After the American Revolution, the village around Fort Pitt grew until it became the city of Pittsburgh. With three major rivers providing easy transportation, it quickly expanded from a frontier village to a shipping hub. If your time machine dropped you off in 1810, you would see builders transforming local forests into fleets of boats, helping supply the new and expanding United States.
Set your time machine for one hundred years later, and you would see Pittsburgh transformed into an industrial power. In 1910, it was the eighth-largest city in the United States. The riverfront was dominated by factories—mainly steel—and more millionaires lived there than in New York City.
Of course we can’t actually travel back in time.
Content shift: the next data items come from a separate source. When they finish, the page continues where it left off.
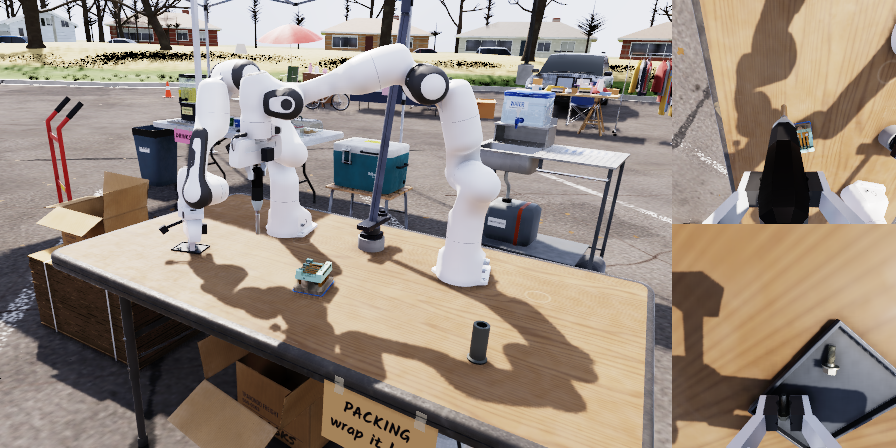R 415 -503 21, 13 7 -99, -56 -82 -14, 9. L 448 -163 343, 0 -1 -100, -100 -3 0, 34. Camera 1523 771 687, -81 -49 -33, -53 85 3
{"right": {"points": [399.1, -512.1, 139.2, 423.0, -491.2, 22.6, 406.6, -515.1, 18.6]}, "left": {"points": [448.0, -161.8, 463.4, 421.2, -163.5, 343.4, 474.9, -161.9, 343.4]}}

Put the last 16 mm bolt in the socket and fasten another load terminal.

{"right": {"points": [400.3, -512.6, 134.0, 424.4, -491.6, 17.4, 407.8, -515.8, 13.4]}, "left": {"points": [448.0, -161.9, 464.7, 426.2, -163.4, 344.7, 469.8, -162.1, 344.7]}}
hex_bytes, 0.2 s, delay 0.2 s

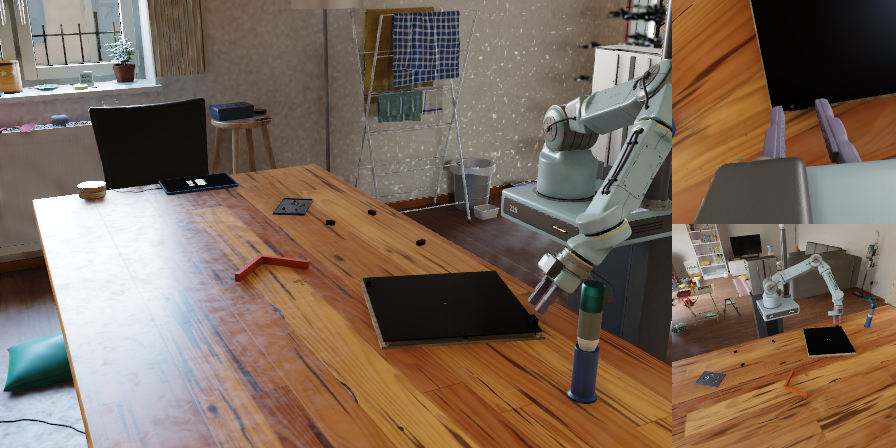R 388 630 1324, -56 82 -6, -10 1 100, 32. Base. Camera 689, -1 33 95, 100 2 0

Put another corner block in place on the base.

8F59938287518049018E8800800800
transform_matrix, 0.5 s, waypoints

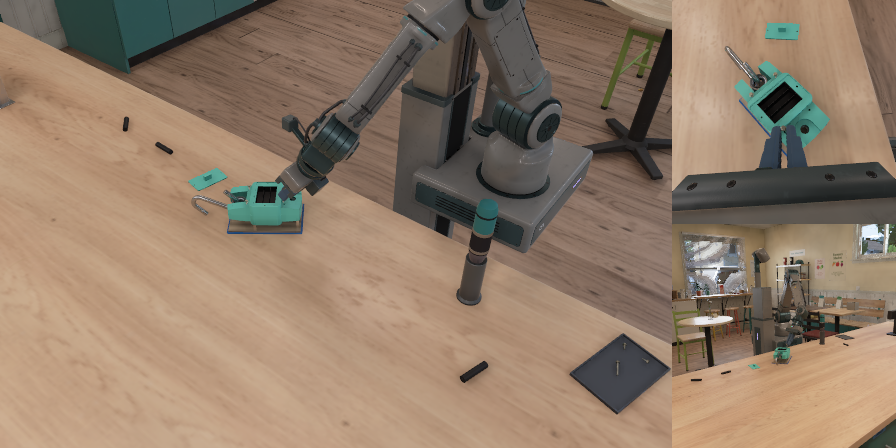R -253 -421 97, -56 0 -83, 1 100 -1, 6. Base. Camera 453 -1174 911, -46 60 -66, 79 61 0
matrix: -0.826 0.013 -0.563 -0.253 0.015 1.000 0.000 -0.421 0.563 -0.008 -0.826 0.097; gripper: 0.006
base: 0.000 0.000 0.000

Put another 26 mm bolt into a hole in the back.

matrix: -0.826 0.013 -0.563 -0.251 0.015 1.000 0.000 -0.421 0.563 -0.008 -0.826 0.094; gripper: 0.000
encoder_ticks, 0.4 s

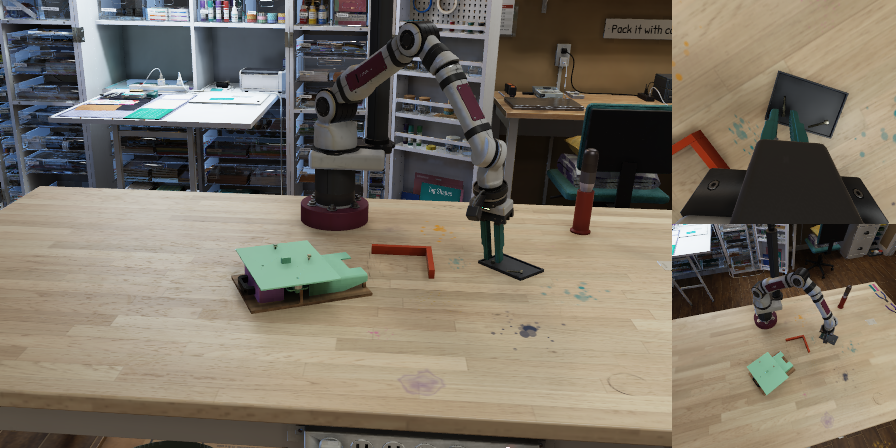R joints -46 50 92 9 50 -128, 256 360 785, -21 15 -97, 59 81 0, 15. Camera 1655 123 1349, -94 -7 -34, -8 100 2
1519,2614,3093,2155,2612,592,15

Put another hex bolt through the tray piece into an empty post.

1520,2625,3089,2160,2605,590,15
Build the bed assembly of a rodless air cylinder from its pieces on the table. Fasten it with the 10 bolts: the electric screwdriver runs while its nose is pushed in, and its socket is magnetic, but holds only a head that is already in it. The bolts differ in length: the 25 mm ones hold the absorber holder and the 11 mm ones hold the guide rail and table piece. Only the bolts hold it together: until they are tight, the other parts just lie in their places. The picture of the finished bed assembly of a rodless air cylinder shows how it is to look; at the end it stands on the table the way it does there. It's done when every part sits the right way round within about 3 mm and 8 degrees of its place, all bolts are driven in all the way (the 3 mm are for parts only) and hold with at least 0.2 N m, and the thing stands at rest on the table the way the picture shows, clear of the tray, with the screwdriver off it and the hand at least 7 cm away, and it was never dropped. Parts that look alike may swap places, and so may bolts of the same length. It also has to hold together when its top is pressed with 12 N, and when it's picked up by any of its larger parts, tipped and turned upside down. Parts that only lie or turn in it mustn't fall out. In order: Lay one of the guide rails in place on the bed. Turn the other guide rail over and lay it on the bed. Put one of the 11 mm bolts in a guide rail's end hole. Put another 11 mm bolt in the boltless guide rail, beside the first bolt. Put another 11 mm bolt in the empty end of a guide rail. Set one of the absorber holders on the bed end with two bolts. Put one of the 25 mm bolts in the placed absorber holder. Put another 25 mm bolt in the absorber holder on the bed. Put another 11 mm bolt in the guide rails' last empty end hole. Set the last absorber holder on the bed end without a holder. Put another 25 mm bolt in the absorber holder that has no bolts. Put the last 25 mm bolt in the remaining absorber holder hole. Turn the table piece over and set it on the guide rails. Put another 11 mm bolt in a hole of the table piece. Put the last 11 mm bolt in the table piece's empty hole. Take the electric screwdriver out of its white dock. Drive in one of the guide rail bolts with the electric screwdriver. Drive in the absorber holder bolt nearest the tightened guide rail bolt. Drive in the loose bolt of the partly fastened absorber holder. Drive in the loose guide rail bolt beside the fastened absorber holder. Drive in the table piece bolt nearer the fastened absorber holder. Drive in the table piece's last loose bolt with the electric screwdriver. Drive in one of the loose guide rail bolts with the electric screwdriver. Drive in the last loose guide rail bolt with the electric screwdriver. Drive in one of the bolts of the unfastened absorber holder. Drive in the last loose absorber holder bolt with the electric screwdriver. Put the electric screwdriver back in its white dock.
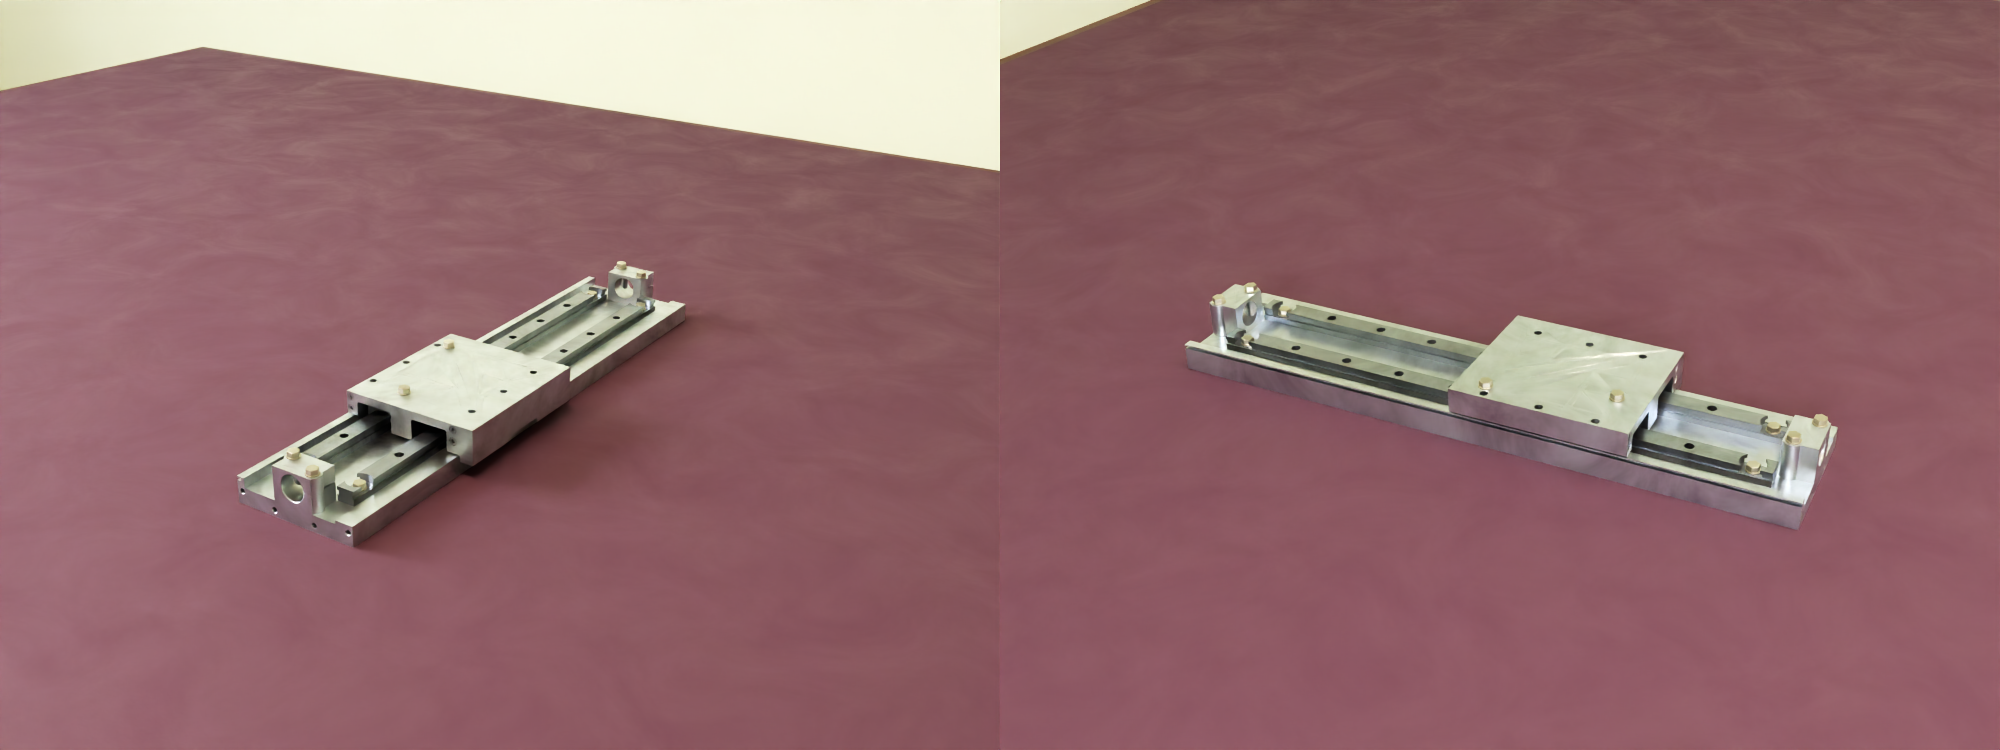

But sometimes history visits us, in the form of ghosts and legends. These stories of haunted Pittsburgh include those of early pioneers, setting off to an unknown future on the frontier. Industrial workers lost in terrible accidents. A steel millionaire saved from an assassin’s bullet. Even ordinary people, lingering around their homes and workplaces long after they’ve died.
Are these urban legends or real accounts of the supernatural? Read on and decide for yourself.
CHAPTER
1
Ghosts of the Frontier
When you think of the American frontier, you probably imagine places west of the Mississippi River—Great Plains states like Montana, or California and its Gold Rush. But in the years before the American Revolution, western Pennsylvania was the frontier.
The growing fur trade and desire for land brought conflict to western Pennsylvania. This struggle for control sparked the French and Indian War. Between 1754 and 1763, French, British, and allied Native forces fought several bloody battles in the Pittsburgh area. And when you have violence and discord, you have the perfect conditions to create … you guessed it, GHOSTS!
THE BLOCKHOUSE AT THE POINT
It should be no surprise that the oldest building in Pittsburgh has seen more than its fair share of ghosts. During the French and Indian War, Britain and France clashed over the place where the Allegheny and Monongahela Rivers joined to form the Ohio, known simply as the Point.